2. Overview of the Study Area

Situated in the southwest region of Sichuan Province, Xichang City spans a total area of approximately 2889.8 km², measuring approximately 20 km from north to south and 43 km from east to west. Its coordinates are longitude 101°46′ E to 102°25′ E and latitude 27°32′ N to 28°10′ N. The Zhongshan Mountains, located on both the east and west banks of the Anning River, dominate the landscape, and the city itself is situated at an elevation of more than 1500 m. The Yak Mountains, which form the watershed between the Anning and Yalong Rivers, are located in the west and span the entire region from north to south. The east side of the Anning River is part of the Luzhun Mountain Range, with the main ridge line located in Xide County in the north and the demarcation line between Xichang and Pugue in the south. The Yak Mountains contain numerous peaks that rise to elevations of over 3500 m, and these peaks gradually descend towards the south. There are many geological hazards in the region, but mudslides and landslides are the most common. Of all geological hazards in the city, 265 incidents account for 50.1% of the total. Figure 1 shows the geographic location of the study area.
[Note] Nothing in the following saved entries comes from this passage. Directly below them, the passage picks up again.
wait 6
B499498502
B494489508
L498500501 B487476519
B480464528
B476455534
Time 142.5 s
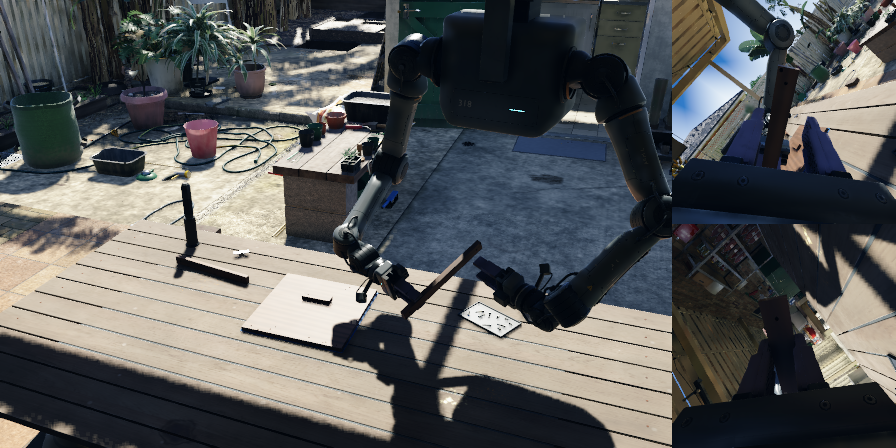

3. Data Sources and Research Methods

3.1. Data Sources

Landslide distribution data with a resolution of 5 m were provided by the Geological Survey Bureau of Xichang City, Sichuan Province. A digital elevation model with a resolution of 12.5 m was provided by the Sichuan Provincial Bureau of Surveying, Mapping and Geoinformation for extracting hydrological data, such as topographic humidity indices, and recording topographic and geomorphological details, such as elevation, slope, and curvature. The road and river data of Xichang City were obtained from GF1 high-resolution remote sensing images. Land use type vector data were extracted from the Chinese annual land cover dataset with a resolution of 30 m using GIS tools. The normalized vegetation index (NDVI) was calculated using Landsat8 OL1 near- and far-infrared bands at 30 m resolution in May 2024 when the vegetation in the study area was at its densest, and the images can be downloaded from the US Geological Survey (https://earthexplorer.usgs.gov/, accessed on 18 February 2024). Fracture zone and stratigraphic rock data of the study area were obtained from the Centre for Resource and Environmental Science and Data of the Chinese Academy of Sciences (http://www.resdc.cn/, accessed on 16 May 2023), and the distance to the fracture zone and stratigraphic rock data were obtained by coordinate conversion. The extracted data were resampled using ArcGIS resampling at a resolution of 12.5 m using the same geospatial attributes. The data are presented in Table 1.

3.2. Research Methods

3.2.1. Integrated Learning Principles

Several base learners are used in integration learning, and their results are combined using an integration strategy for tasks involving regression or classification. The generalization performance of integrated learning is better than that of a single learner. Generally, there are two types of integrated learning: parallel methods, where there are no strong dependencies between base learners, and serial sequence methods, where there are strong dependencies between base learners. Boosting and Bagging are representatives in that order [29]. Additionally, the complexity of the overall model can be controlled by adjusting the model’s hyperparameters, such as the tree’s depth, the number of leaf nodes, and so forth, to limit the complexity of each base model. This helps address the issue of boost and bagging methods, which increase model complexity and consume large amounts of computational resources. This can keep prediction accuracy high while lowering the computational load. When working with large-scale data, XGBoost and LightGBM introduce more sophisticated techniques like tree weighting, column sampling, and histogram-based splitting, which make them more effective and computationally faster than other integrated learning algorithms like AdaBoost and regular gradient boosting. Furthermore, compared to the standard grow-by-layer approach, LightGBM’s leaf growth strategy is more flexible when dealing with large datasets and unbalanced data [30,31]. Thus, the RF algorithm based on bagging theory and the XGBoost and LightGBM algorithms based on boosting theory are used in this paper for modelling purposes, and the result is a landslide susceptibility prediction model with improved generalization performance.

3.2.2. Random Forest (RF)

An integrated learning algorithm called random forest (RF) builds several decision trees and combines their predictions to increase overall prediction accuracy. A decision tree is built for each training set using a random subset of features that were randomly selected from the original dataset. This process helps minimize overfitting by selecting a subset at random from the available features during the construction of each decision tree. The training set is used to train each decision tree until the stopping condition is met. Voting or averaging is used to determine the classification or regression results of the final predicted values when predictions are made for new data. The training results of each decision tree are combined based on the bagging integration concept [32]. The schematic diagram of the random forest model is shown in Figure 2.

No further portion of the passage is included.